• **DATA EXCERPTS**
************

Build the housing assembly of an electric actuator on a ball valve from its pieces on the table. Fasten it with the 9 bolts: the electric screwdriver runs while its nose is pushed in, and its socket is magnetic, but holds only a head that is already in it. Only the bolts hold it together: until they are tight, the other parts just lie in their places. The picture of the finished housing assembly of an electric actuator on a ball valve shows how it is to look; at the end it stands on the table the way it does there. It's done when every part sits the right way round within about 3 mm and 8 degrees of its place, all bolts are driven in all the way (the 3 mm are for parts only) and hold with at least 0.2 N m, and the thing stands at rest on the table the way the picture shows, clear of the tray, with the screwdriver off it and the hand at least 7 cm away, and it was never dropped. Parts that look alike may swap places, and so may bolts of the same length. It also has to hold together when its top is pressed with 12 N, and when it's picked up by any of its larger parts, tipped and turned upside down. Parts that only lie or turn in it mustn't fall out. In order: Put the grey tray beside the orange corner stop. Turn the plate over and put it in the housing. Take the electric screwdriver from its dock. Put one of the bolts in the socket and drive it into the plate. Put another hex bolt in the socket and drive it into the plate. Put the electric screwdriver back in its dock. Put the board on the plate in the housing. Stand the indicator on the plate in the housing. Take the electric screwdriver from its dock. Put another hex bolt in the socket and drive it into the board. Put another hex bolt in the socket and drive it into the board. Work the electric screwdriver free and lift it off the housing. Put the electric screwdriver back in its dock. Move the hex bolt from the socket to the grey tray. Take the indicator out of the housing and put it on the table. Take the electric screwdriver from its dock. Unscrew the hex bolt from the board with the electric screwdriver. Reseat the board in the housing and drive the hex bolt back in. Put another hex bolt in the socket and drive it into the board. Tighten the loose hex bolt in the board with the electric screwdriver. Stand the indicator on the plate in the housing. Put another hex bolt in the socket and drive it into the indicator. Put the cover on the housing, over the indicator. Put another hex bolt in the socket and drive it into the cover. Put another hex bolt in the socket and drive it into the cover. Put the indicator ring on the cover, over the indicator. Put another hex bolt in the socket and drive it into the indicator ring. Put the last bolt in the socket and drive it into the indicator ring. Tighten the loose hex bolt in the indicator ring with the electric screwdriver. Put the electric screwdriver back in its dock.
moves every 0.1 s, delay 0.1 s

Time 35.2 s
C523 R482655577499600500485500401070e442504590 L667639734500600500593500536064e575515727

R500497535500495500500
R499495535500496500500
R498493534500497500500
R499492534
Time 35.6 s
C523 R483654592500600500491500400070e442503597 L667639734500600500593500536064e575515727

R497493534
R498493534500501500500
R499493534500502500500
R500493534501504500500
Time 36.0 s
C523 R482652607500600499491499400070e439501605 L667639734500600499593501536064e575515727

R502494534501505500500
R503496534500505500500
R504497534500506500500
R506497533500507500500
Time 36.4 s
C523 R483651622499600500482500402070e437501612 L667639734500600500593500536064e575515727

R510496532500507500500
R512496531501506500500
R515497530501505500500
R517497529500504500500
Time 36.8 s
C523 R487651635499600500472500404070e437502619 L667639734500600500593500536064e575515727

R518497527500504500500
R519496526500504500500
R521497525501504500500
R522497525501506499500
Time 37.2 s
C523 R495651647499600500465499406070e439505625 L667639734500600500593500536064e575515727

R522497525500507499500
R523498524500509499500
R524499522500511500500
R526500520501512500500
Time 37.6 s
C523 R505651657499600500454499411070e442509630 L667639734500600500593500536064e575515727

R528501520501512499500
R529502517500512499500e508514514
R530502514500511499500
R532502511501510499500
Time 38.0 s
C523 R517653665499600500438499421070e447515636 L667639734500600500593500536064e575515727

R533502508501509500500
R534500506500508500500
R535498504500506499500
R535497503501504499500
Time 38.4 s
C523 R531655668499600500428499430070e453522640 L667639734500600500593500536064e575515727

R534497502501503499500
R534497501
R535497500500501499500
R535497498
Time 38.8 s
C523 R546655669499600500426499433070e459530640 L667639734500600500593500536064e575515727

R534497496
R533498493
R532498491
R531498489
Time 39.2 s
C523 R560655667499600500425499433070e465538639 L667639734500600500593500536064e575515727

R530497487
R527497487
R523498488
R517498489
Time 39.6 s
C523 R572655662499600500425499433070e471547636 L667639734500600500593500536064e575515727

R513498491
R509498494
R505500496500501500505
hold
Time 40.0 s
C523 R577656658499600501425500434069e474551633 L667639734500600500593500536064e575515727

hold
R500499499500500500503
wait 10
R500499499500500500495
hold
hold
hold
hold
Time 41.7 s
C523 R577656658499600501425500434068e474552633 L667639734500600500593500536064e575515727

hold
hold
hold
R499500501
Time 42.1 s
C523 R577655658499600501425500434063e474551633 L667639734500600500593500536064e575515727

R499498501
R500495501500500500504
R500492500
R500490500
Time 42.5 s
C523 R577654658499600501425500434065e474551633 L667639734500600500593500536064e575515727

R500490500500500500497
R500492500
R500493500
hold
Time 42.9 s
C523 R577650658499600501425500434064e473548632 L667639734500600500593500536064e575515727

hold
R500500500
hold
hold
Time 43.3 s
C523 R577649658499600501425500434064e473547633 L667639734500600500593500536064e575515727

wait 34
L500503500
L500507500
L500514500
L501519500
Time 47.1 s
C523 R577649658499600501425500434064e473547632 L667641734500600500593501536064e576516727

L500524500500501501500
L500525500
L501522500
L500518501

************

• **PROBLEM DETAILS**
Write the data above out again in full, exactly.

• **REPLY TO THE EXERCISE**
Build the housing assembly of an electric actuator on a ball valve from its pieces on the table. Fasten it with the 9 bolts: the electric screwdriver runs while its nose is pushed in, and its socket is magnetic, but holds only a head that is already in it. Only the bolts hold it together: until they are tight, the other parts just lie in their places. The picture of the finished housing assembly of an electric actuator on a ball valve shows how it is to look; at the end it stands on the table the way it does there. It's done when every part sits the right way round within about 3 mm and 8 degrees of its place, all bolts are driven in all the way (the 3 mm are for parts only) and hold with at least 0.2 N m, and the thing stands at rest on the table the way the picture shows, clear of the tray, with the screwdriver off it and the hand at least 7 cm away, and it was never dropped. Parts that look alike may swap places, and so may bolts of the same length. It also has to hold together when its top is pressed with 12 N, and when it's picked up by any of its larger parts, tipped and turned upside down. Parts that only lie or turn in it mustn't fall out. In order: Put the grey tray beside the orange corner stop. Turn the plate over and put it in the housing. Take the electric screwdriver from its dock. Put one of the bolts in the socket and drive it into the plate. Put another hex bolt in the socket and drive it into the plate. Put the electric screwdriver back in its dock. Put the board on the plate in the housing. Stand the indicator on the plate in the housing. Take the electric screwdriver from its dock. Put another hex bolt in the socket and drive it into the board. Put another hex bolt in the socket and drive it into the board. Work the electric screwdriver free and lift it off the housing. Put the electric screwdriver back in its dock. Move the hex bolt from the socket to the grey tray. Take the indicator out of the housing and put it on the table. Take the electric screwdriver from its dock. Unscrew the hex bolt from the board with the electric screwdriver. Reseat the board in the housing and drive the hex bolt back in. Put another hex bolt in the socket and drive it into the board. Tighten the loose hex bolt in the board with the electric screwdriver. Stand the indicator on the plate in the housing. Put another hex bolt in the socket and drive it into the indicator. Put the cover on the housing, over the indicator. Put another hex bolt in the socket and drive it into the cover. Put another hex bolt in the socket and drive it into the cover. Put the indicator ring on the cover, over the indicator. Put another hex bolt in the socket and drive it into the indicator ring. Put the last bolt in the socket and drive it into the indicator ring. Tighten the loose hex bolt in the indicator ring with the electric screwdriver. Put the electric screwdriver back in its dock.
moves every 0.1 s, delay 0.1 s

Time 35.2 s
C523 R482655577499600500485500401070e442504590 L667639734500600500593500536064e575515727

R500497535500495500500
R499495535500496500500
R498493534500497500500
R499492534
Time 35.6 s
C523 R483654592500600500491500400070e442503597 L667639734500600500593500536064e575515727

R497493534
R498493534500501500500
R499493534500502500500
R500493534501504500500
Time 36.0 s
C523 R482652607500600499491499400070e439501605 L667639734500600499593501536064e575515727

R502494534501505500500
R503496534500505500500
R504497534500506500500
R506497533500507500500
Time 36.4 s
C523 R483651622499600500482500402070e437501612 L667639734500600500593500536064e575515727

R510496532500507500500
R512496531501506500500
R515497530501505500500
R517497529500504500500
Time 36.8 s
C523 R487651635499600500472500404070e437502619 L667639734500600500593500536064e575515727

R518497527500504500500
R519496526500504500500
R521497525501504500500
R522497525501506499500
Time 37.2 s
C523 R495651647499600500465499406070e439505625 L667639734500600500593500536064e575515727

R522497525500507499500
R523498524500509499500
R524499522500511500500
R526500520501512500500
Time 37.6 s
C523 R505651657499600500454499411070e442509630 L667639734500600500593500536064e575515727

R528501520501512499500
R529502517500512499500e508514514
R530502514500511499500
R532502511501510499500
Time 38.0 s
C523 R517653665499600500438499421070e447515636 L667639734500600500593500536064e575515727

R533502508501509500500
R534500506500508500500
R535498504500506499500
R535497503501504499500
Time 38.4 s
C523 R531655668499600500428499430070e453522640 L667639734500600500593500536064e575515727

R534497502501503499500
R534497501
R535497500500501499500
R535497498
Time 38.8 s
C523 R546655669499600500426499433070e459530640 L667639734500600500593500536064e575515727

R534497496
R533498493
R532498491
R531498489
Time 39.2 s
C523 R560655667499600500425499433070e465538639 L667639734500600500593500536064e575515727

R530497487
R527497487
R523498488
R517498489
Time 39.6 s
C523 R572655662499600500425499433070e471547636 L667639734500600500593500536064e575515727

R513498491
R509498494
R505500496500501500505
hold
Time 40.0 s
C523 R577656658499600501425500434069e474551633 L667639734500600500593500536064e575515727

hold
R500499499500500500503
wait 10
R500499499500500500495
hold
hold
hold
hold
Time 41.7 s
C523 R577656658499600501425500434068e474552633 L667639734500600500593500536064e575515727

hold
hold
hold
R499500501
Time 42.1 s
C523 R577655658499600501425500434063e474551633 L667639734500600500593500536064e575515727

R499498501
R500495501500500500504
R500492500
R500490500
Time 42.5 s
C523 R577654658499600501425500434065e474551633 L667639734500600500593500536064e575515727

R500490500500500500497
R500492500
R500493500
hold
Time 42.9 s
C523 R577650658499600501425500434064e473548632 L667639734500600500593500536064e575515727

hold
R500500500
hold
hold
Time 43.3 s
C523 R577649658499600501425500434064e473547633 L667639734500600500593500536064e575515727

wait 34
L500503500
L500507500
L500514500
L501519500
Time 47.1 s
C523 R577649658499600501425500434064e473547632 L667641734500600500593501536064e576516727

L500524500500501501500
L500525500
L501522500
L500518501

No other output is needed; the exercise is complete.